Pentagon Inspector General Launches 50+ Probes into Military Supplies Scandal Involving Ukraine

  • by:
  • Source: Wayne Dupree
  • 02/24/2024
As of this week, the inspector general of the Pentagon has started over 50 probes over the purported "theft, fraud or corruption, and diversion" of military supplies to Ukraine. Soon after help started to arrive in Kiev, there were nearly instant accusations of bribery, and the inspector general said that additional inquiries would probably come.

As per Bloomberg, Inspector General Robert Storch said at a Thursday briefing that there are currently no verified complaints, but that might change in the future. He said that "given the number and speed" of weapons being sent to Ukraine, further inquiries into the mishandling or theft of US property would be launched soon.

In one instance, which Storch brought to light, there were unidentified goods that arrived in Poland as part of a larger consignment of weaponry, but they vanished from a shipping manifest when they were transferred into Ukraine in June. Although Storch's office reported on the matter of the missing equipment last year, the inspector did not clarify at the time whether the goods were stolen or misplaced. Rather, his agency reported that throughout the transfer procedure, Pentagon employees "did not have adequate visibility and responsibility of all kinds of equipment."

Thus far, Storch's reports have not shown any blatant illegal activity. But he has never before stated that his agency is looking into possible examples of “procurement fraud, product substitution, theft, fraud or corruption, and diversion” before Thursday's declaration.

The US has given Kiev military, economic, and humanitarian assistance totaling over $113 billion in the two years since Russia's military campaign in Ukraine started. Of that sum, almost $45 billion has gone on arming and supplying Kiev's soldiers with weaponry and other military hardware.

According to a CBS News story from the summer of 2022, only around thirty percent of the weaponry that the West delivered to Ukraine ended up on the front lines. At around the same time, Middle Eastern arms bazaars were displaying armaments meant for Ukraine, according to Russian Defense Minister Sergey Shoigu.

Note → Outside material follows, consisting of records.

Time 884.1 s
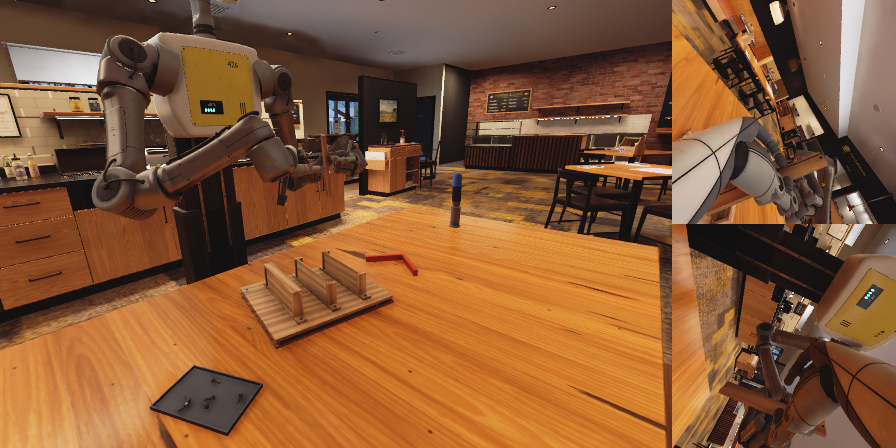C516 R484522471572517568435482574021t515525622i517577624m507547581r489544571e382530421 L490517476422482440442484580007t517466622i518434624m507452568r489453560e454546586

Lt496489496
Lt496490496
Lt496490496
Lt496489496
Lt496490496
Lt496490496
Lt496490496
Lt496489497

Since then, Storch's agency has sent over twenty individuals to follow US weaponry shipments into Ukraine. But accusations of corruption have persisted, with the bribery sometimes starting even before supplies reach the nation. The Security Service of Ukraine (SBU) said last month that a significant corruption ring inside the nation's Defense Ministry had been busted. Five suspects tried to steal 1.5 billion hryvnia, or about $39.6 million, in state money that were supposed to be used to buy mortar shells, according to the SBU.

In September, suspicions of fraud led to the dismissal of Aleksey Reznikov, the minister of defense for Ukraine. Rustem Umerov, his successor, said in January that an audit had uncovered $262 million in charges associated with theft in the acquisition of weaponry.